Created attachment 688503 [details] [diff] [review] patch, v1
Comment on attachment 688503 [details] [diff] [review] patch, v1 Review of attachment 688503 [details] [diff] [review]: ----------------------------------------------------------------- r=dkl
Fascinating! I tried this on our production data set with help from Frédéric: [11:50:15] <sheeri> slow query took 1 min 11.48 sec the first time, I'm trying it again. [11:50:19] <sheeri> then I'll try it with DISTINCT :D [11:52:25] <sheeri> 1 min 4.79 seconds the 2nd time [11:53:22] <sheeri> 27.02 seconds the 1st time using DISTINCT [11:53:42] <sheeri> 2nd time using DISTINCT, 25.74 secods Avg time for the first query (without distinct) is 68.135 seconds. Avg time for the second query (with distinct) is 26.38 seconds. That's a 60% improvement. Mr Aardvark, I'm curious as to what made you try DISTINCT, since even the EXPLAIN looks like it would be worse with DISTINCT in there.

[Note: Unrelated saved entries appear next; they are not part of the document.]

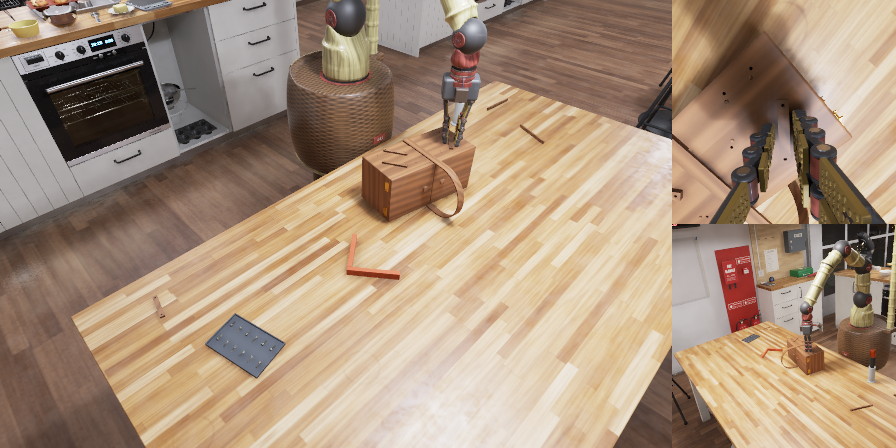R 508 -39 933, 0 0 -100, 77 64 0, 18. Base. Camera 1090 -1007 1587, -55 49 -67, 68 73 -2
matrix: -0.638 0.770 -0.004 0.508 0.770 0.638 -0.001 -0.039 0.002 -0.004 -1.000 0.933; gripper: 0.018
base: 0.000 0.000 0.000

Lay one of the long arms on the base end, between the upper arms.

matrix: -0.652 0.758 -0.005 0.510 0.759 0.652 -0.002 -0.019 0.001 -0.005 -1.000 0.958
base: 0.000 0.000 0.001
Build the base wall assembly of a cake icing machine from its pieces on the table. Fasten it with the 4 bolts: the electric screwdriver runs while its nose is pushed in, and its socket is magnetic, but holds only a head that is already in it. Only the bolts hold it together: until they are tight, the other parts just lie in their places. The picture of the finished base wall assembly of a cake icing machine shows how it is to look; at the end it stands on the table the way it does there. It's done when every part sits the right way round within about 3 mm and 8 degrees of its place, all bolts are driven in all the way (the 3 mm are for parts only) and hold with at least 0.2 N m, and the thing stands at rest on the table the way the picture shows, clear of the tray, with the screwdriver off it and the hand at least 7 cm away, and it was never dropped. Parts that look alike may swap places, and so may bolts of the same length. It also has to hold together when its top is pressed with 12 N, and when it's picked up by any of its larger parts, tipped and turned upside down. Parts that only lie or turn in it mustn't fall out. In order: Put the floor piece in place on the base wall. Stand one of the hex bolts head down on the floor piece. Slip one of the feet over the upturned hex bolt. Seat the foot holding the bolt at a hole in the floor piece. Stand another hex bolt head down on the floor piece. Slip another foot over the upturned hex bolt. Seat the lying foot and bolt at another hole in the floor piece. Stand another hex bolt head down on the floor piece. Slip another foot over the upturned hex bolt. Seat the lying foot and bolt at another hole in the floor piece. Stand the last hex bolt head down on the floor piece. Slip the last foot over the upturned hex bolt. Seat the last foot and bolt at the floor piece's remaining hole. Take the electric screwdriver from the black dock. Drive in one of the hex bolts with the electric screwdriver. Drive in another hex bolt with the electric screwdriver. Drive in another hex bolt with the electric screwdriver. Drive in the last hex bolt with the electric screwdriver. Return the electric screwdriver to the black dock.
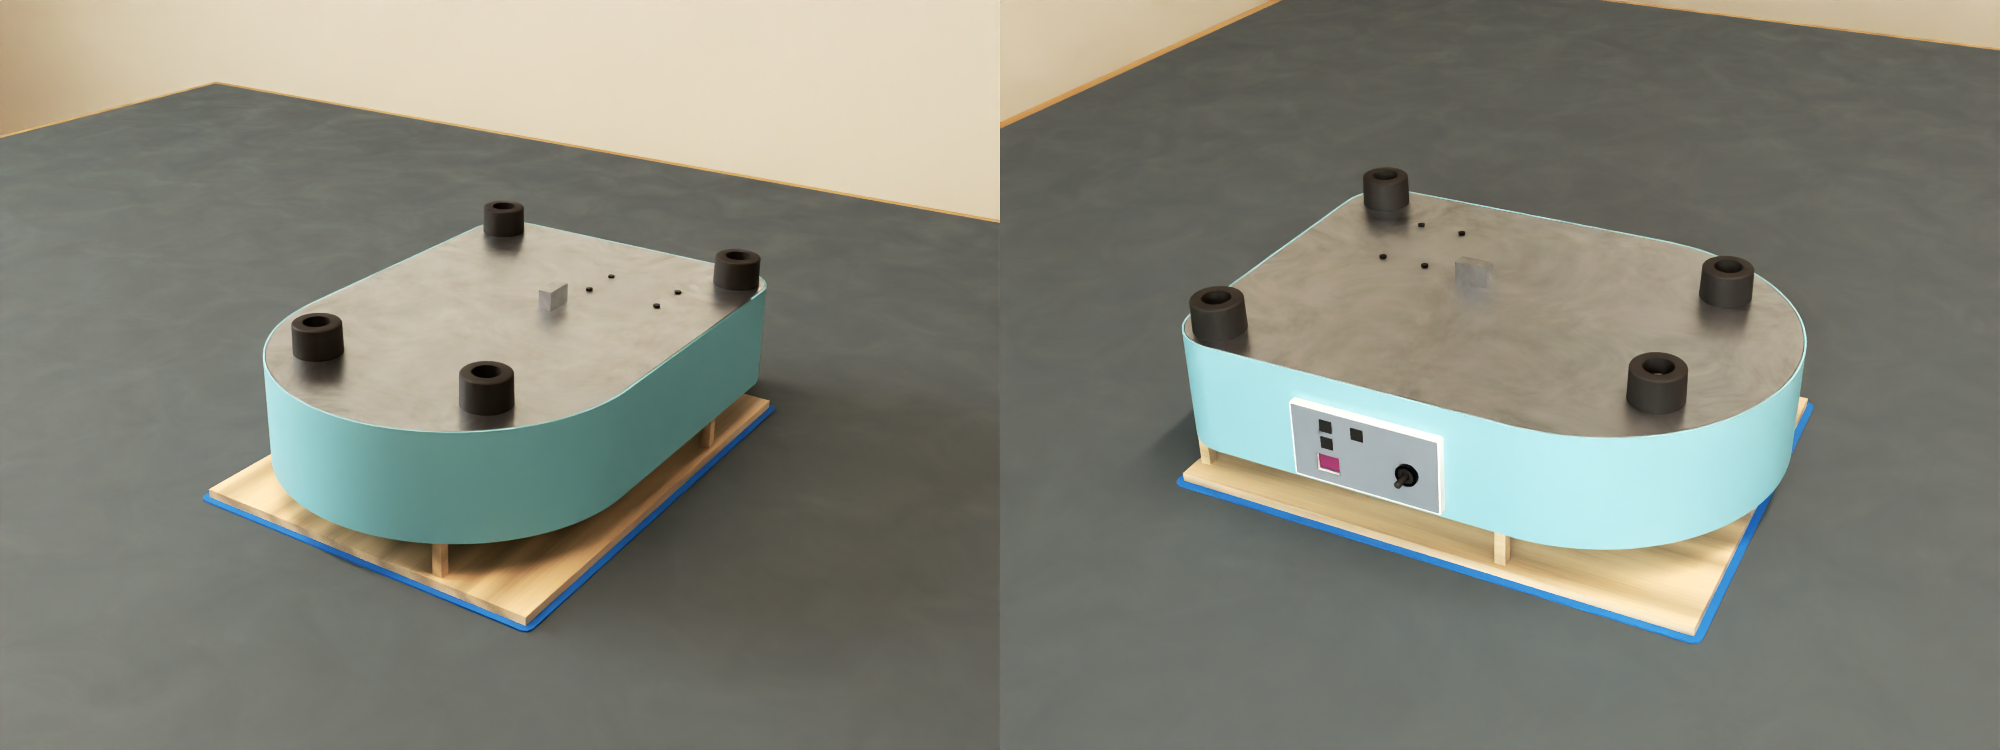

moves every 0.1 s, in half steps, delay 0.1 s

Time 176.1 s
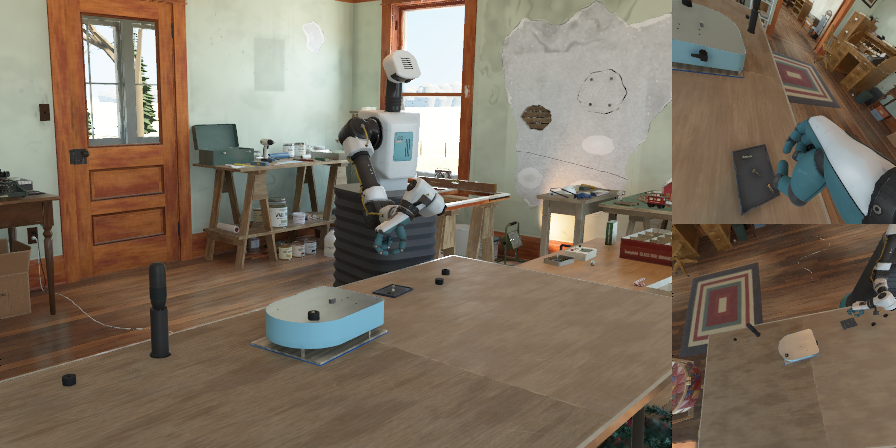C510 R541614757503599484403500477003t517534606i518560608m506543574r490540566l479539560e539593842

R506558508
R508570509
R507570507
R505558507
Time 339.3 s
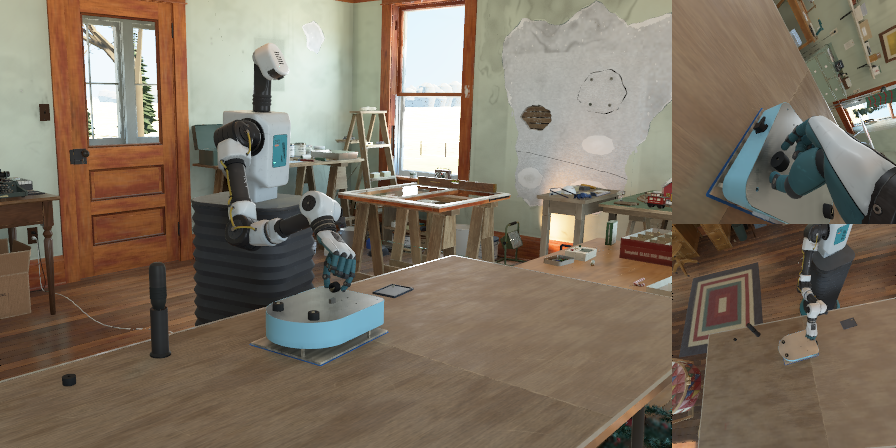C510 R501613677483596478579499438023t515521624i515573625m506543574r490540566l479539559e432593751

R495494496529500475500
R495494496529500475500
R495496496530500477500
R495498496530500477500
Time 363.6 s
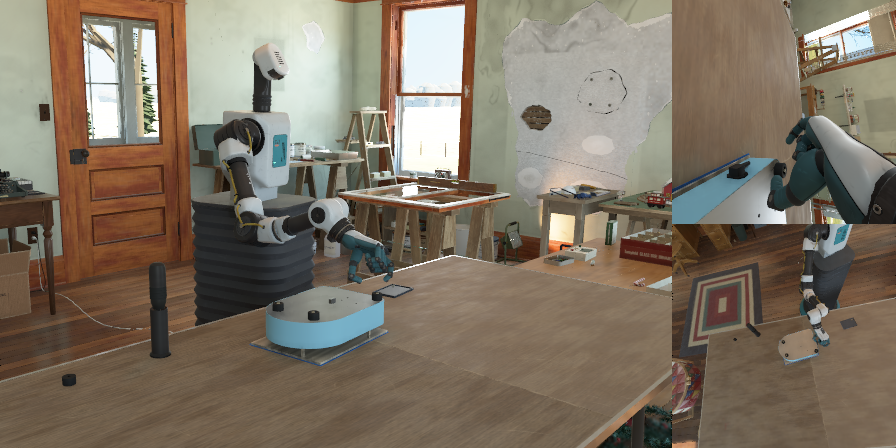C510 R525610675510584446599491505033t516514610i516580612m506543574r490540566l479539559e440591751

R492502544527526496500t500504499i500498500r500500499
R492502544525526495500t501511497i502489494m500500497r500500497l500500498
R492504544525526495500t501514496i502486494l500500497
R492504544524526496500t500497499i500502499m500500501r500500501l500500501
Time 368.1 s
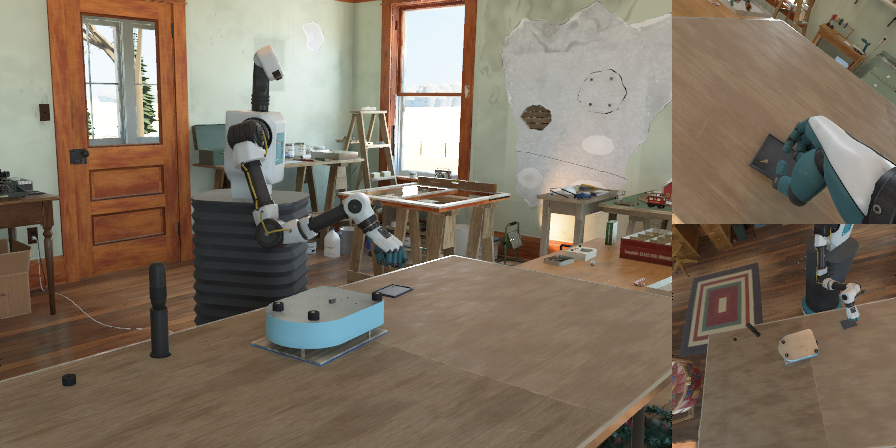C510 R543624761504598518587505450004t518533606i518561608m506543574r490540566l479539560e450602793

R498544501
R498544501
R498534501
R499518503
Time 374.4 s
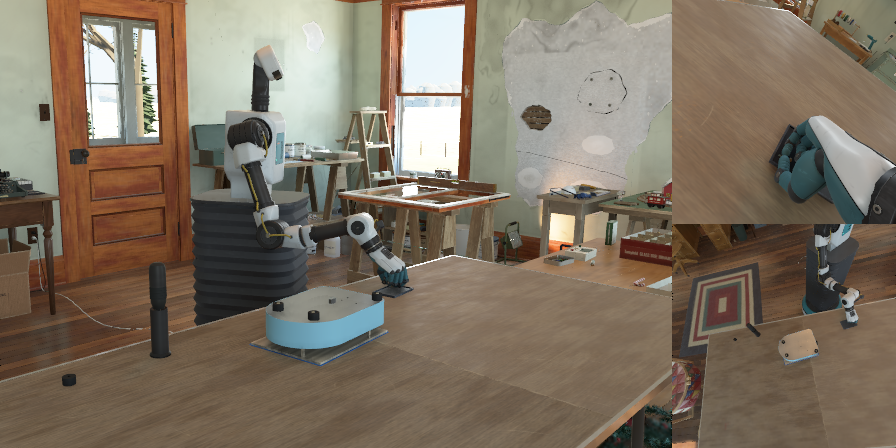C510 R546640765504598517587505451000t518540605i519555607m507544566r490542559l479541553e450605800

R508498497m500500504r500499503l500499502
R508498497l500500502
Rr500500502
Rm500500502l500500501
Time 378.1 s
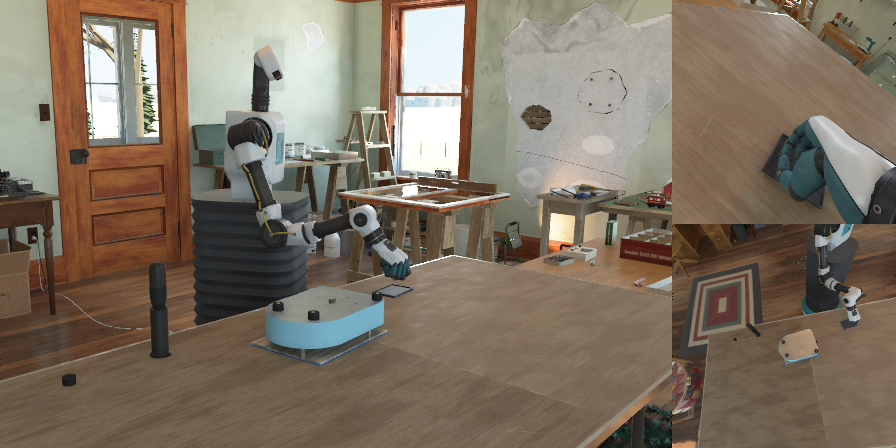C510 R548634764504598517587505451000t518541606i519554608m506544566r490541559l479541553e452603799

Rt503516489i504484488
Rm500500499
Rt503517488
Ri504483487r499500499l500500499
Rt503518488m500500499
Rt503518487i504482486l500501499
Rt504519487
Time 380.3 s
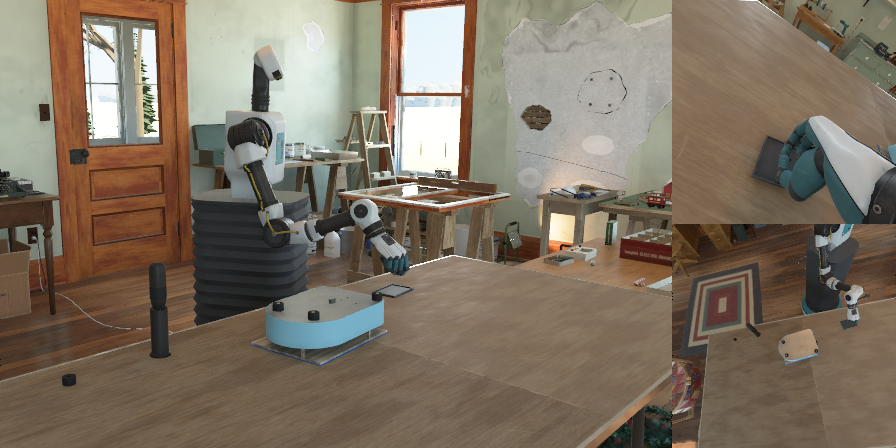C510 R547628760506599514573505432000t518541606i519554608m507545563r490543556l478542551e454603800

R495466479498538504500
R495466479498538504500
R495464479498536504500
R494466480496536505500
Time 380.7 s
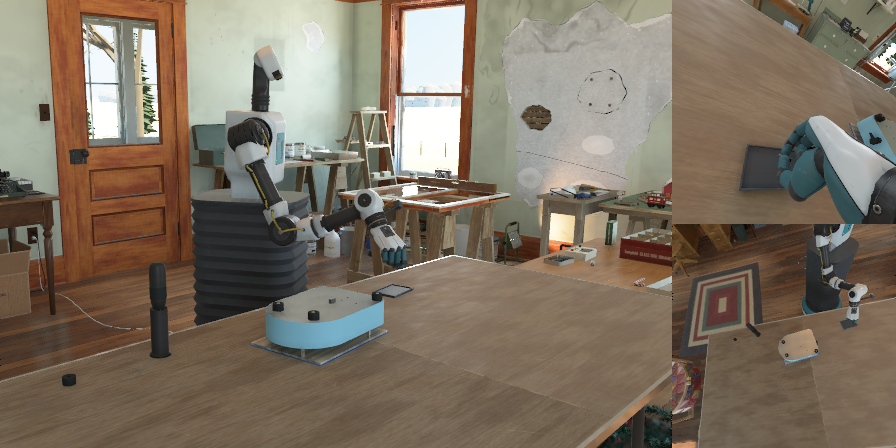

It appears that the older query is faster because the MySQL Optimizer chose to put the bugs table first, and not one of the derived tables as in the slower query. If the Optimizer is allowed to choose either of the derived tables for the 1st table by cost, the query will take significantly longer (although the optimizer thinks that will be faster). For MySQL Versions only, (and this makes me wonder if this occurs in Oracle or PGSQL installations) the solution is to structure the join order and tell the optimizer what to use instead of letting it decide for itself. The way we can do this is by using SELECT STRAIGHT_JOIN ...and ensuring all the tables are in the optimal order in the "FROM" portion of the query. This may take a few tries and the use of EXPLAIN to identify proper order for mapping, but will significantly speed up the query. Note that the indicator of DISTINCT speeding up a large result set query is a clear identifier that the Optimizer is choosing table order poorly.
Sheeri, I chose DISTINCT because it was one of the few spanners in my limited SQL toolkit :) I ran the sub select on its own and it returned 6000+ rows with loads of duplicates. I'm think it returned bugid & isprivate for each time the user commented on the bug which seemed unnecessary. Adding the DISTINCT dropped it to ~1000 rows. That probably made the difference between writing the tmp table to disk and having it in heap.
I tested this patch on PostgreSQL, and the perf win is also significant. Results are similar to what I got in comment 3. Committing to: bzr+ssh://email@example.com/bugzilla/trunk/ modified Bugzilla/Search.pm Committed revision 8511. Committing to: bzr+ssh://firstname.lastname@example.org/bugzilla/4.4/ modified Bugzilla/Search.pm Committed revision 8479. Committing to: bzr+ssh://email@example.com/bugzilla/4.2/ modified Bugzilla/Search.pm Committed revision 8176.
Added to relnotes for 4.4rc2.
gogogogog why so slow...